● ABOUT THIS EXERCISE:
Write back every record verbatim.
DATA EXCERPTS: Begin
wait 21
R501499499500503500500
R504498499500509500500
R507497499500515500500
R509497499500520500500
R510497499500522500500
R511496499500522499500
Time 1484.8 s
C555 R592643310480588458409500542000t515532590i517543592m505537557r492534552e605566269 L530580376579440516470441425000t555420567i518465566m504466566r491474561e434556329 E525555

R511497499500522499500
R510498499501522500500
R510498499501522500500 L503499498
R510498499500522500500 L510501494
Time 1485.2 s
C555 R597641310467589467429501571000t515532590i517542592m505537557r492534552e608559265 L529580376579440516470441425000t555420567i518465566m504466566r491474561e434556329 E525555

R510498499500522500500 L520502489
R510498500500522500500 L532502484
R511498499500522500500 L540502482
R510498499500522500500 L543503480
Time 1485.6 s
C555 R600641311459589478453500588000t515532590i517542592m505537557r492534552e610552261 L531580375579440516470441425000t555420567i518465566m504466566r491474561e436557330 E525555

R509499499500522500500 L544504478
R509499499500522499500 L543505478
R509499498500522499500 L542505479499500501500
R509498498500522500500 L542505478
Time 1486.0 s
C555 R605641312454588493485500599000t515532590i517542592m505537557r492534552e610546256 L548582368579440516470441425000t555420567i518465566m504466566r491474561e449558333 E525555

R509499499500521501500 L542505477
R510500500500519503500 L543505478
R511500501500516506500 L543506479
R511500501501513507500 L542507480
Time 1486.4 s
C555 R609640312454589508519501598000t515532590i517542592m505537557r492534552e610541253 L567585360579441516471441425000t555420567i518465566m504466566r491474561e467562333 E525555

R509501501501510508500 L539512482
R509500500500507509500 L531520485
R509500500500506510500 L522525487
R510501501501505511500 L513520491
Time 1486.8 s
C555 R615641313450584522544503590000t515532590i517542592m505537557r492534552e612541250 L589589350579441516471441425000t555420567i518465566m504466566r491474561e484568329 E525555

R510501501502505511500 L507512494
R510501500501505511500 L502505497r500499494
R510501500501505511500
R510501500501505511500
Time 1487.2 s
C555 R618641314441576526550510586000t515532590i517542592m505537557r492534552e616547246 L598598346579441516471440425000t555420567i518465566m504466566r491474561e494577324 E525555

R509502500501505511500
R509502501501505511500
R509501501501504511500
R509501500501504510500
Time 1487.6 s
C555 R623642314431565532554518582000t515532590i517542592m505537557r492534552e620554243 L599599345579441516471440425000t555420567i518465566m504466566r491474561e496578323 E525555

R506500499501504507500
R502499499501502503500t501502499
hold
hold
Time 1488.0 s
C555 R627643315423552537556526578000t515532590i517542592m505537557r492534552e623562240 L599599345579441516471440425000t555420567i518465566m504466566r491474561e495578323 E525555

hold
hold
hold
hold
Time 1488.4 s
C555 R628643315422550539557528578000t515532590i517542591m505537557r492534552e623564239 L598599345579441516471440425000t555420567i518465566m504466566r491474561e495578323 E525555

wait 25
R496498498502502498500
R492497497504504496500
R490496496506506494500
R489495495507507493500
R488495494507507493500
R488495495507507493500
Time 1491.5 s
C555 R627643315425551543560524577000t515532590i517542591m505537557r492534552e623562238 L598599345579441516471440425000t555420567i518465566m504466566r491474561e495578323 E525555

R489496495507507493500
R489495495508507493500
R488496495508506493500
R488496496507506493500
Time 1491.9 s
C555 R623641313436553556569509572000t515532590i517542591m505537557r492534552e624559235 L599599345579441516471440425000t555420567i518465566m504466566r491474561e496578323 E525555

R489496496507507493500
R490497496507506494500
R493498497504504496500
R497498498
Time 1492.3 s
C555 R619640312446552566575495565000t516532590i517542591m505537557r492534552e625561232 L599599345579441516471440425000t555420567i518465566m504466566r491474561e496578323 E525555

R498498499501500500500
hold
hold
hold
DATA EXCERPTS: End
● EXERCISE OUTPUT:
wait 21
R501499499500503500500
R504498499500509500500
R507497499500515500500
R509497499500520500500
R510497499500522500500
R511496499500522499500
Time 1484.8 s
C555 R592643310480588458409500542000t515532590i517543592m505537557r492534552e605566269 L530580376579440516470441425000t555420567i518465566m504466566r491474561e434556329 E525555

R511497499500522499500
R510498499501522500500
R510498499501522500500 L503499498
R510498499500522500500 L510501494
Time 1485.2 s
C555 R597641310467589467429501571000t515532590i517542592m505537557r492534552e608559265 L529580376579440516470441425000t555420567i518465566m504466566r491474561e434556329 E525555

R510498499500522500500 L520502489
R510498500500522500500 L532502484
R511498499500522500500 L540502482
R510498499500522500500 L543503480
Time 1485.6 s
C555 R600641311459589478453500588000t515532590i517542592m505537557r492534552e610552261 L531580375579440516470441425000t555420567i518465566m504466566r491474561e436557330 E525555

R509499499500522500500 L544504478
R509499499500522499500 L543505478
R509499498500522499500 L542505479499500501500
R509498498500522500500 L542505478
Time 1486.0 s
C555 R605641312454588493485500599000t515532590i517542592m505537557r492534552e610546256 L548582368579440516470441425000t555420567i518465566m504466566r491474561e449558333 E525555

R509499499500521501500 L542505477
R510500500500519503500 L543505478
R511500501500516506500 L543506479
R511500501501513507500 L542507480
Time 1486.4 s
C555 R609640312454589508519501598000t515532590i517542592m505537557r492534552e610541253 L567585360579441516471441425000t555420567i518465566m504466566r491474561e467562333 E525555

R509501501501510508500 L539512482
R509500500500507509500 L531520485
R509500500500506510500 L522525487
R510501501501505511500 L513520491
Time 1486.8 s
C555 R615641313450584522544503590000t515532590i517542592m505537557r492534552e612541250 L589589350579441516471441425000t555420567i518465566m504466566r491474561e484568329 E525555

R510501501502505511500 L507512494
R510501500501505511500 L502505497r500499494
R510501500501505511500
R510501500501505511500
Time 1487.2 s
C555 R618641314441576526550510586000t515532590i517542592m505537557r492534552e616547246 L598598346579441516471440425000t555420567i518465566m504466566r491474561e494577324 E525555

R509502500501505511500
R509502501501505511500
R509501501501504511500
R509501500501504510500
Time 1487.6 s
C555 R623642314431565532554518582000t515532590i517542592m505537557r492534552e620554243 L599599345579441516471440425000t555420567i518465566m504466566r491474561e496578323 E525555

R506500499501504507500
R502499499501502503500t501502499
hold
hold
Time 1488.0 s
C555 R627643315423552537556526578000t515532590i517542592m505537557r492534552e623562240 L599599345579441516471440425000t555420567i518465566m504466566r491474561e495578323 E525555

hold
hold
hold
hold
Time 1488.4 s
C555 R628643315422550539557528578000t515532590i517542591m505537557r492534552e623564239 L598599345579441516471440425000t555420567i518465566m504466566r491474561e495578323 E525555

wait 25
R496498498502502498500
R492497497504504496500
R490496496506506494500
R489495495507507493500
R488495494507507493500
R488495495507507493500
Time 1491.5 s
C555 R627643315425551543560524577000t515532590i517542591m505537557r492534552e623562238 L598599345579441516471440425000t555420567i518465566m504466566r491474561e495578323 E525555

R489496495507507493500
R489495495508507493500
R488496495508506493500
R488496496507506493500
Time 1491.9 s
C555 R623641313436553556569509572000t515532590i517542591m505537557r492534552e624559235 L599599345579441516471440425000t555420567i518465566m504466566r491474561e496578323 E525555

R489496496507507493500
R490497496507506494500
R493498497504504496500
R497498498
Time 1492.3 s
C555 R619640312446552566575495565000t516532590i517542591m505537557r492534552e625561232 L599599345579441516471440425000t555420567i518465566m504466566r491474561e496578323 E525555

R498498499501500500500
hold
hold
hold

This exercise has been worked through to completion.